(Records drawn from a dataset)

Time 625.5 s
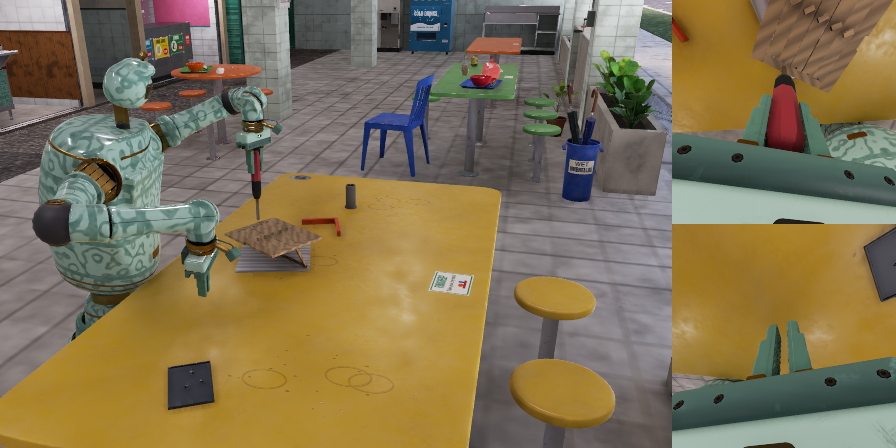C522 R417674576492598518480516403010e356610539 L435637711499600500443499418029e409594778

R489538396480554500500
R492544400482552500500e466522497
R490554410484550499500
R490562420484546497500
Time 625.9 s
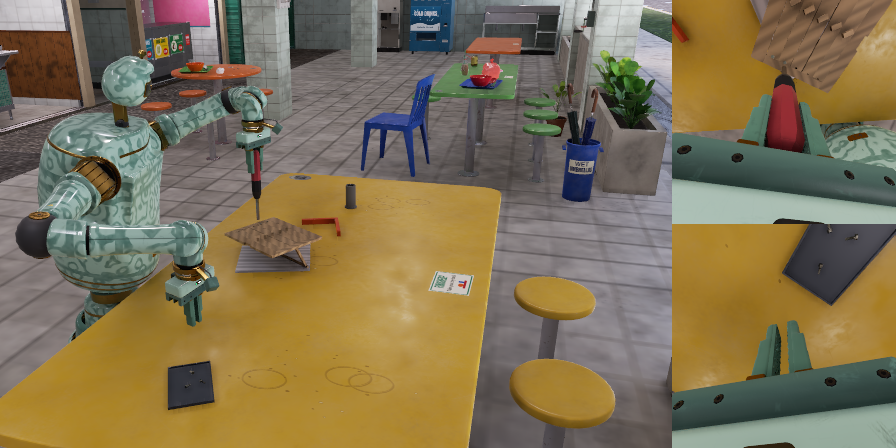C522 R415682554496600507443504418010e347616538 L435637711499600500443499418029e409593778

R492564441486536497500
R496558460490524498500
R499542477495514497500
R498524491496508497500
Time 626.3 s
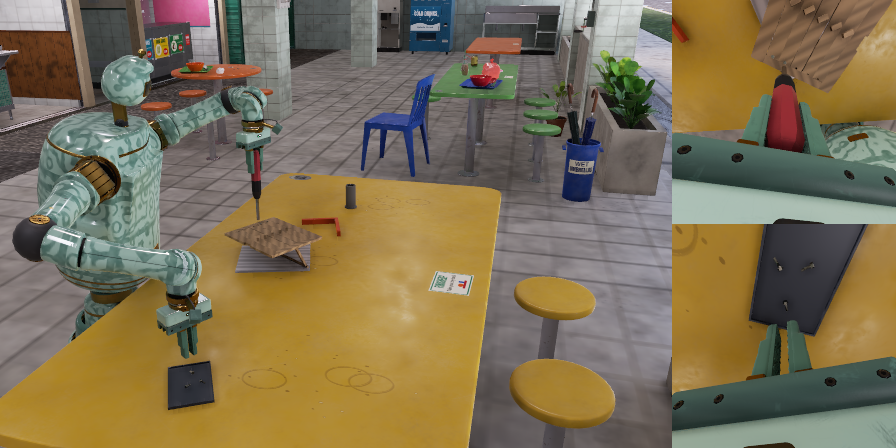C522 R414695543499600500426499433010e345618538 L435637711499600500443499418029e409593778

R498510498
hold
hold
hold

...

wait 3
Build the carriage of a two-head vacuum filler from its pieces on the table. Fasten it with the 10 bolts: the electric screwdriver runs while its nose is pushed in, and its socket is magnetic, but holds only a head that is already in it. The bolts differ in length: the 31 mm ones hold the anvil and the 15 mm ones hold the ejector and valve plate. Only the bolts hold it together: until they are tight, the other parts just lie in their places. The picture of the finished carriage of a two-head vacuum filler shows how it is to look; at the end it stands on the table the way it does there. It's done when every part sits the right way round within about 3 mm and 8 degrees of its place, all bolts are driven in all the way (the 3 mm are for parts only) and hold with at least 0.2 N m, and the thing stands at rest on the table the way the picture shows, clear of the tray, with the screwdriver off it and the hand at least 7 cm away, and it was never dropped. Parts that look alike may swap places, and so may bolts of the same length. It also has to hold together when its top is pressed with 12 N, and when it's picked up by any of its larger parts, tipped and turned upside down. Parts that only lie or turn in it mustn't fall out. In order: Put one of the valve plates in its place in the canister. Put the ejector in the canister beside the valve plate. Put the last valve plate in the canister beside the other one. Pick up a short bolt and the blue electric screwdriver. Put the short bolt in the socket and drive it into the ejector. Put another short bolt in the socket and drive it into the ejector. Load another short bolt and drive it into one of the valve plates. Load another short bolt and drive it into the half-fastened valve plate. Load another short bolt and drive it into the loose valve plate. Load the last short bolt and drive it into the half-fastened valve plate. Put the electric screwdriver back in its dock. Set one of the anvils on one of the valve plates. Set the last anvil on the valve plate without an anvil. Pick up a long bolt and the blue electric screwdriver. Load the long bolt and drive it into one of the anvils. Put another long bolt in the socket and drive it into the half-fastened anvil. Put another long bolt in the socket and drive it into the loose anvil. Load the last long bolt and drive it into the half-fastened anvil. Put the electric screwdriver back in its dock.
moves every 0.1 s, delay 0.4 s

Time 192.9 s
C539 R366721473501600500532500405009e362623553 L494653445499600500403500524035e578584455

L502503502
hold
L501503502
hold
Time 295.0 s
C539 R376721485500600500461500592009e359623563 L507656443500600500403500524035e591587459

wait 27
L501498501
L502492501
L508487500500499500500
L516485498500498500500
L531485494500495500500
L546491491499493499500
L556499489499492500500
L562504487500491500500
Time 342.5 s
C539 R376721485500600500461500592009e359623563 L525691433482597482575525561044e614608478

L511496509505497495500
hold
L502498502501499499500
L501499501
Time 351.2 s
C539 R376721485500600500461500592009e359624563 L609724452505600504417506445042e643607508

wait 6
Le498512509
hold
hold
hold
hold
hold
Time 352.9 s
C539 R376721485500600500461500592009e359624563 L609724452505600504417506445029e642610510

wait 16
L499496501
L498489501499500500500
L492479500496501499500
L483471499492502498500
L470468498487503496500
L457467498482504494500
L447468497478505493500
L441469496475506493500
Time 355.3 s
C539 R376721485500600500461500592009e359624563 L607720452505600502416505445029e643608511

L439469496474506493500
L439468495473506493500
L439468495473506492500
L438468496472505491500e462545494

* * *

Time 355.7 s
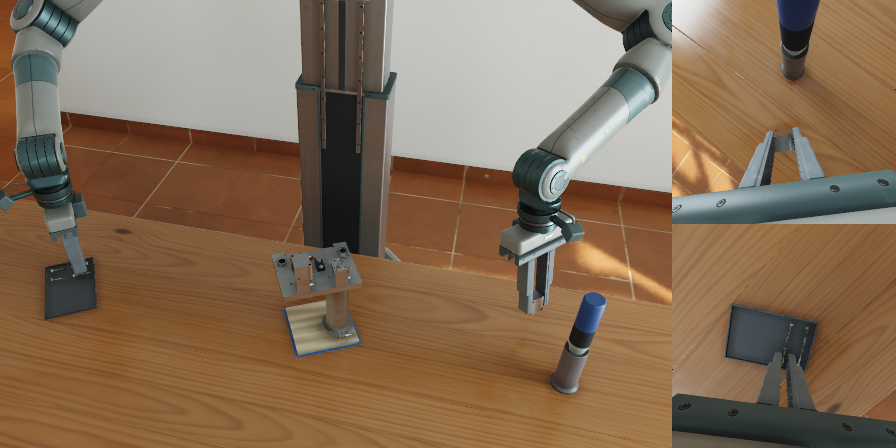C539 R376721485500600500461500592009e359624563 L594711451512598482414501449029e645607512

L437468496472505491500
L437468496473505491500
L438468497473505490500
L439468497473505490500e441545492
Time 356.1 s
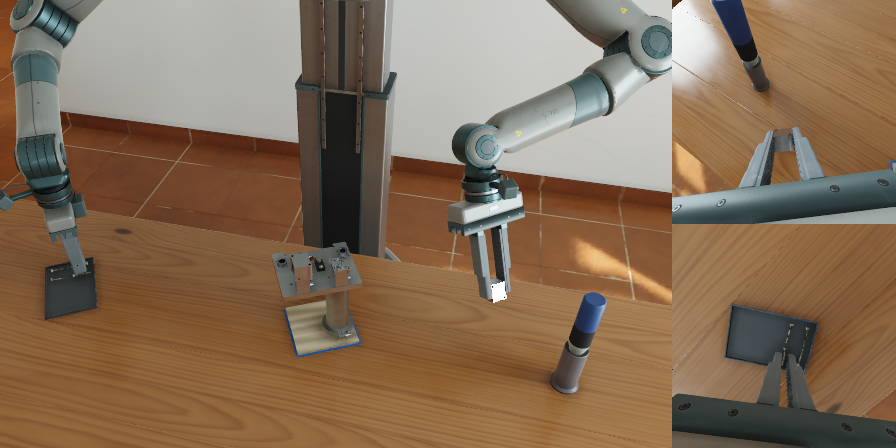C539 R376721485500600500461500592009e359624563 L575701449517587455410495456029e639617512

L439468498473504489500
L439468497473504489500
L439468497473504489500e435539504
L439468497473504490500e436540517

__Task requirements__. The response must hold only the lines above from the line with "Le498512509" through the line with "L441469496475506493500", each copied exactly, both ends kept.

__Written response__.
Le498512509
hold
hold
hold
hold
hold
Time 352.9 s
C539 R376721485500600500461500592009e359624563 L609724452505600504417506445029e642610510

wait 16
L499496501
L498489501499500500500
L492479500496501499500
L483471499492502498500
L470468498487503496500
L457467498482504494500
L447468497478505493500
L441469496475506493500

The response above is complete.